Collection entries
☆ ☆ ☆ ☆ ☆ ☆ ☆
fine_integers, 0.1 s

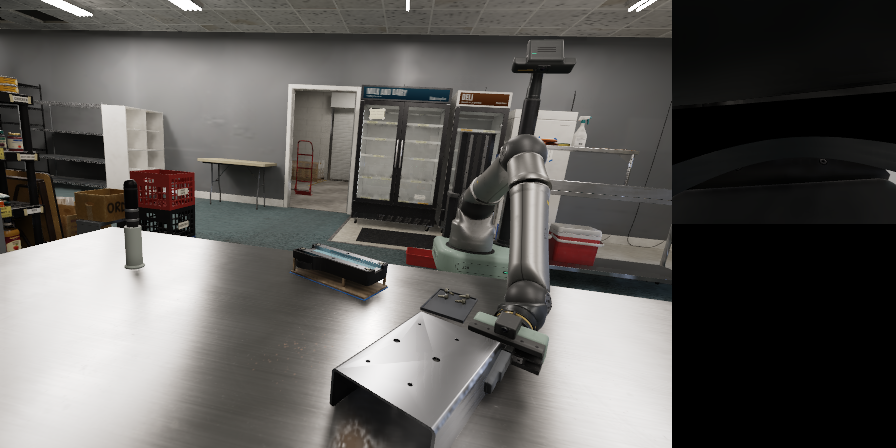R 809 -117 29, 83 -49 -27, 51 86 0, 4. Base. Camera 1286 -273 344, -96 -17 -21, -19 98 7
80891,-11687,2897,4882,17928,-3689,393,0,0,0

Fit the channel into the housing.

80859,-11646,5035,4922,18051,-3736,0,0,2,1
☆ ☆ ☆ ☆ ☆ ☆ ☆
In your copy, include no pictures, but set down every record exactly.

fine_integers, 0.1 s

R 809 -117 29, 83 -49 -27, 51 86 0, 4. Base. Camera 1286 -273 344, -96 -17 -21, -19 98 7
80891,-11687,2897,4882,17928,-3689,393,0,0,0

Fit the channel into the housing.

80859,-11646,5035,4922,18051,-3736,0,0,2,1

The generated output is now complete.